West Texas A&M develops antiviral protection for doors

CANYON, — Biological warfare technology born at West Texas A&M University to protect soldiers from anthrax has been readapted and deployed across campus to protect door handles from viruses and bacteria.

Doors across West Texas A&M University soon will receive Copper Clean stickers over handles and push plates. The stickers — basically a highly engineered copper-alloy foil with an adhesive backing — are the newest product developed by Engineering Dean Emily Hunt and a group of ambitious graduate engineering students working to commercialize patents they have obtained for West Texas A&M University and The Texas A&M University System.

Along with standard infection control practices, these stickers will help alleviate the microbial burden on these high-touch surfaces across campus.

“The stickers are made with a copper-alloy that has been proven to kill 99.9 of percent harmful pathogens, like MSRA, Staph. auerus and E. coli within two hours,” Hunt said. Soon, they will be tested against other pathogens, including COVID-19.

See a video about Copper Clean adhesives here: http://www.youtube.com/user/tamusystem?sub_confirmation=1

“Sometimes a complex problem requires a common sense solution,” said John Sharp, chancellor of the Texas A&M System. “Dr. Hunt and her team deserve a lot of credit for doing their part to address the biggest problem facing the world today.”

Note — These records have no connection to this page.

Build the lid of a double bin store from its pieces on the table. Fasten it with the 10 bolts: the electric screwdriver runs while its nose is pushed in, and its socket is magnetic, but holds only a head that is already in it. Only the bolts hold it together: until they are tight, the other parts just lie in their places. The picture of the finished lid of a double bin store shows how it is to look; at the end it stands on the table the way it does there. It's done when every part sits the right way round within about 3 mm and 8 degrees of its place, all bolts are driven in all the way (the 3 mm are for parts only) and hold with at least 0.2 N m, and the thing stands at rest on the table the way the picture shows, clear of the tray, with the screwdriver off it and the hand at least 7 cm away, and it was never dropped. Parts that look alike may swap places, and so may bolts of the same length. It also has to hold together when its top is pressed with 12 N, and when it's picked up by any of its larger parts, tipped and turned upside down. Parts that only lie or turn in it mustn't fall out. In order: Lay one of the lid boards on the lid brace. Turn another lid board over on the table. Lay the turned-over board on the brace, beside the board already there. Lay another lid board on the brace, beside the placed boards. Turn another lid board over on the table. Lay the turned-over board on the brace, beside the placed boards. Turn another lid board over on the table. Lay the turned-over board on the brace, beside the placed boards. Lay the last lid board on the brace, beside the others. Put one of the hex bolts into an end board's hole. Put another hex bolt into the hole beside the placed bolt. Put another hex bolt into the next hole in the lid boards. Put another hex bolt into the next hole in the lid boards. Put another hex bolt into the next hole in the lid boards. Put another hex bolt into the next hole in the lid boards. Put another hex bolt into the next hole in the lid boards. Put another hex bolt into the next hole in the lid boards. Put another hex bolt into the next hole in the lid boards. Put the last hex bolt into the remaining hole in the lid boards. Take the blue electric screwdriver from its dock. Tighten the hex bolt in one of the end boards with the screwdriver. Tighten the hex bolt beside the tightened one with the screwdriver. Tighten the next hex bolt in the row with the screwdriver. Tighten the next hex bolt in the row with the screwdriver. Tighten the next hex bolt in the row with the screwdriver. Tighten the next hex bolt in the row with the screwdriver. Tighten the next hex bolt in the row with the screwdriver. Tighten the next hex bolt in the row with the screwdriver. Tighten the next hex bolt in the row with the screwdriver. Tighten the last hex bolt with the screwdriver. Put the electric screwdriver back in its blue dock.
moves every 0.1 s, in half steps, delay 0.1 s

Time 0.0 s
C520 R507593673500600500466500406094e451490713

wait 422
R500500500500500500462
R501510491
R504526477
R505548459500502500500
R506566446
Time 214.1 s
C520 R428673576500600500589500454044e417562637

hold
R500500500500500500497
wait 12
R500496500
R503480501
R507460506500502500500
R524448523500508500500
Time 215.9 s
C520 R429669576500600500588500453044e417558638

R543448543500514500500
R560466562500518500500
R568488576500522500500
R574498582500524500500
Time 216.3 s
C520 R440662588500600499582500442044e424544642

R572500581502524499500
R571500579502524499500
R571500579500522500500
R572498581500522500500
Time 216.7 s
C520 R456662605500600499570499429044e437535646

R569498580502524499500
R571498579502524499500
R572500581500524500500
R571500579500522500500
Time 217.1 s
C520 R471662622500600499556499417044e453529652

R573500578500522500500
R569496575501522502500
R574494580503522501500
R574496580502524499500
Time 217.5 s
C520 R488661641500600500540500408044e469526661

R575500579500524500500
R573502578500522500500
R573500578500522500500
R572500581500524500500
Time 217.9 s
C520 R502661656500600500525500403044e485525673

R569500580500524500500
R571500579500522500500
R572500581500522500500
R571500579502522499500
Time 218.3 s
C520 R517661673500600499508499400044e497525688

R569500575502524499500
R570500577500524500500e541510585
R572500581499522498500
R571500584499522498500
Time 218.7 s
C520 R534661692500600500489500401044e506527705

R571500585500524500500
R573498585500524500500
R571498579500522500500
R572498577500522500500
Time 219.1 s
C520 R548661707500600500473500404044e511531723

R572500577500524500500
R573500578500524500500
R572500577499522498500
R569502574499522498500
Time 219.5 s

Copper is one of the oldest known antimicrobials. Applying it to high-touch surfaces was a challenge Hunt and her materials science engineering students first took on in 2016.

“We recognized way back then that there are many surfaces in the world that our hands share with others,” Hunt said. “These areas, which we call ‘high-touch,’ are very susceptible to picking up, harboring and transferring microorganisms among people.”

Hunt, a Canyon native, began her research into antimicrobial materials in 2009 when she was awarded a grant from the U.S. Department of Defense and the National Science Foundation to pursue her ideas to protect soldiers and civilians from biological weapons of mass destruction.

The Department of Defense adopted Hunt’s ideas for use in military gas masks. Then she and her team worked to convert the military technology into commercial and consumer applications.

They formed Buffalo Technology Group, a Texas limited partnership whose stakeholders include West Texas A&M University, The Texas A&M University System and Frontier Capital Group, a private equity firm. Buffalo Technology Group has successfully patented and sold several products already, including MIC-Guard, a ceramic-metallic powder used in various coatings, linings and molded products in several industrial applications to inhibit iron-eating microorganisms and biofouling.

Copper Clean stickers are made at an EPA-approved, American manufacturer, Hunt said. The first batch arrive just this week. West Texas A&M University will be the first customer, but Hunt said Buffalo Technology Group is already talking to school districts across the state who are interested.

“At a time when the whole world is more cognizant than they have ever been about the prevalence and danger of harmful microorganisms, my hope for these patches is that they are implemented in areas were large quantities of healthy, sick and immunocompromised individuals share high-touch surfaces,” Hunt said.